Tests' Rigor Varies Plenty State to State
What students are expected to know in order to reach proficiency levels on exams in some states may be as much as four grade levels below the standards set in other states, according to a study by the American Institutes for Research that uses international testing data to gauge states against a common measuring stick.
Released last week, the report by the Washington-based research group makes a case for states, as they collaborate on common standards, to use national and international benchmarking to make cutoff scores more demanding and improve the descriptions of what it means for students to be proficient in reading and mathematics at each grade level.
The researchers compared each state’s standards against the benchmarks for the same subjects used in two international assessments, the Trends in International Mathematics and Science Study, or TIMSS, and the Progress in International Reading Literacy Study, or PIRLS, during 2007, the most recent year all three types of assessments were administered. Researchers then analyzed the percentage of students in each state who would meet minimum proficiency according to their state standards and the common international standards.

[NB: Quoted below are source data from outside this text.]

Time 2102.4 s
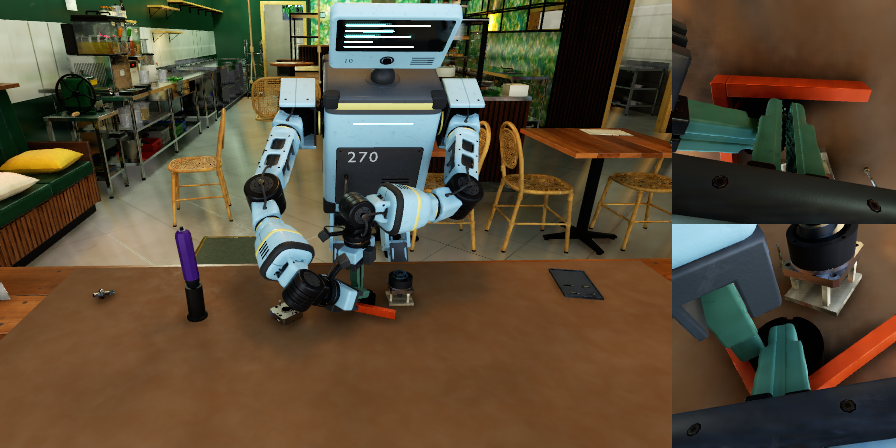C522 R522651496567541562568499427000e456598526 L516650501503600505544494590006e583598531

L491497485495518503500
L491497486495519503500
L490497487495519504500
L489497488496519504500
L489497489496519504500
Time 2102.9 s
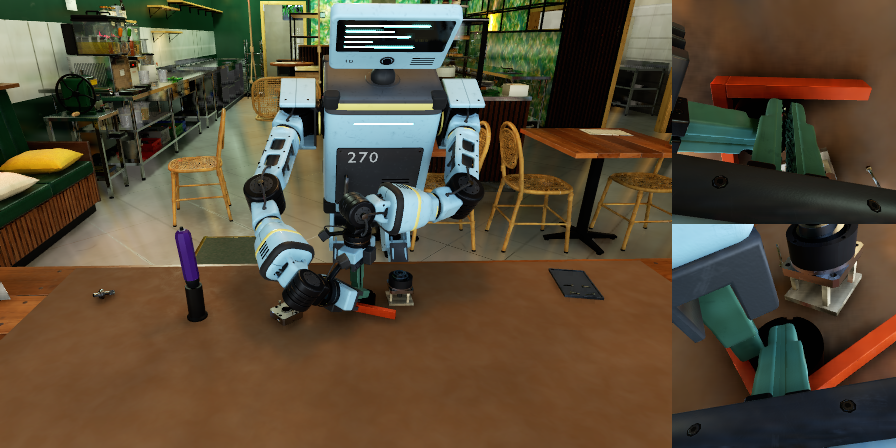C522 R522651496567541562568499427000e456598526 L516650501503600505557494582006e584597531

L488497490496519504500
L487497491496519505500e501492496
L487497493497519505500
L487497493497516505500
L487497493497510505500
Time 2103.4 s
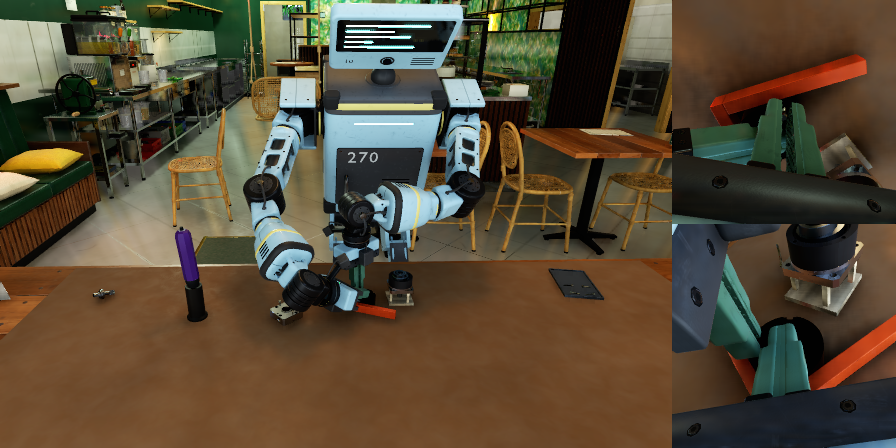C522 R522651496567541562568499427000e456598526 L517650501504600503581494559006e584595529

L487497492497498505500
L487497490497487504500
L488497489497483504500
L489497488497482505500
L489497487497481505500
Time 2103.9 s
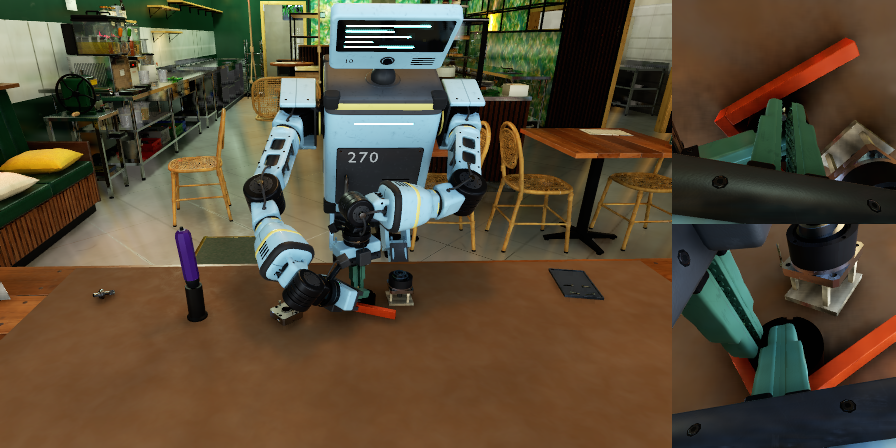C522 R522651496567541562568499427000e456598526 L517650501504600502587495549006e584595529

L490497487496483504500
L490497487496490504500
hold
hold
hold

Measured against the international benchmarks, the state-to-state gaps were so great, the report notes, that the difference in proficiency between students in states with the most rigorous standards and those with the least rigorous standards was double the national achievement gap between black and white students on the National Assessment of Educational Progress in 2007, which was then about two grade levels. At the 4th grade level, only Massachusetts had more rigorous state standards than the international standards. Its standards for 4th grade math were comparable to those required for a typical student in the highest-performing TIMSS countries and jurisdictions, such as Japan, Taiwan, Singapore, and Hong Kong.
‘Short Selling’ Students
Gary W. Phillips, the report’s author and the AIR’s vice president and chief scientist, called state-proficiency standards “the educational equivalent of short-selling.”
A comparison of 4th grade students scoring at the proficient level in math on 2007 state assessments vs. an internationally benchmarked common standard show dramatic differences in what is considered proficient. Of all states, only Massachusetts had more students perform at the proficient level on international standards than on state standards.

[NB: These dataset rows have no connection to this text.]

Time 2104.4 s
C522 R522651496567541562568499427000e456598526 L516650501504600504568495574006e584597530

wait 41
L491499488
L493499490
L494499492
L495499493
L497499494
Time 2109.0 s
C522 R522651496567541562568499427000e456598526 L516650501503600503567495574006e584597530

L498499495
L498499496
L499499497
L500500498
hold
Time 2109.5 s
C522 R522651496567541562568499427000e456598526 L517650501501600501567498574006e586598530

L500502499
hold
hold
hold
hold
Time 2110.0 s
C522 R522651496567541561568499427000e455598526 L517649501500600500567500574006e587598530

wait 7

“Rather than betting on student success,” he writes, “the educators sell the student short by lowering standards.”
Michael Cohen, the president of Achieve, a Washington-based nonprofit group that works with states to evaluate their academic-content and testing standards, said the study “documents again what we’ve long known, which is on current state tests the bar for proficiency is literally all over the map.”
The AIR researchers found the percentage of students who reached proficiency in 4th grade math and reading and 8th grade math were strongly inversely proportional to the rigor of the achievement benchmarks. The report suggests low state proficiency bars may account for up to 60 percent of the gains states have reported in student performance in the years since the No Child Left Behind Act was passed by Congress in 2001.

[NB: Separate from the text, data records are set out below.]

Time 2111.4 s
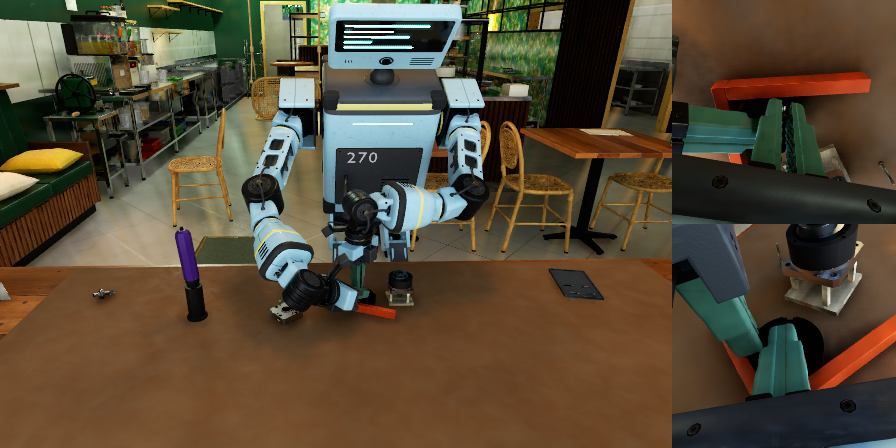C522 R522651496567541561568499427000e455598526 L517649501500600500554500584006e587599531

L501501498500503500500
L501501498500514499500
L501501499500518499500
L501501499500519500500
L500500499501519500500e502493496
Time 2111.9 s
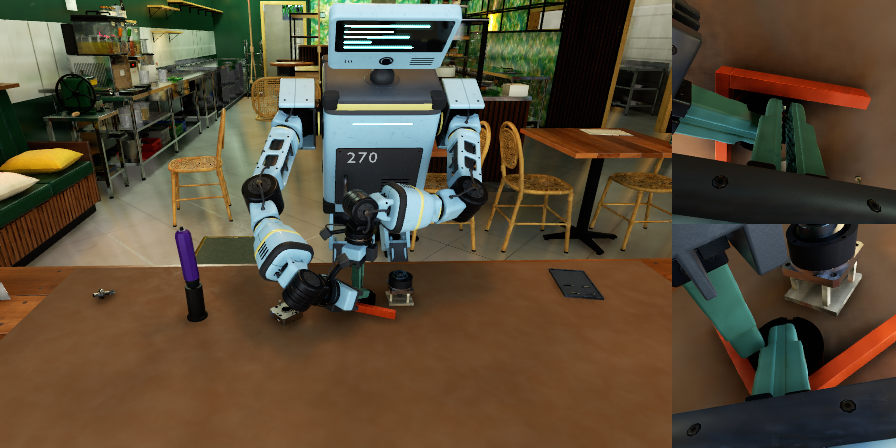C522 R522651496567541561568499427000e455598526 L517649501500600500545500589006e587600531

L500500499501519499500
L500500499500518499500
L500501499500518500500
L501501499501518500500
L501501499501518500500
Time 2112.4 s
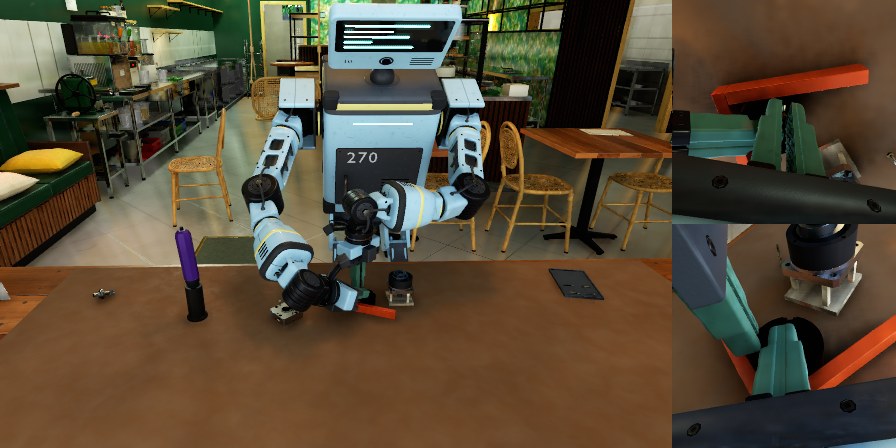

The AIR findings echo a report released last year, in which the National Center for Education Statistics compared states’ standards with those of the National Assessment of Educational Progress. ("NCES Finds States Lowered 'Proficiency' Bar," Oct. 29, 2009.) The NCES study found, for instance, that across 2003, 2005, and 2007 assessments, the distance between states with the highest and lowest proficiency bars in 4th grade reading was comparable to the difference between NAEP’s “basic” and “proficient” achievement levels.
Benchmarking a New Way
Mr. Phillips said the findings demonstrate a need for states to use a benchmark method to set proficiency levels.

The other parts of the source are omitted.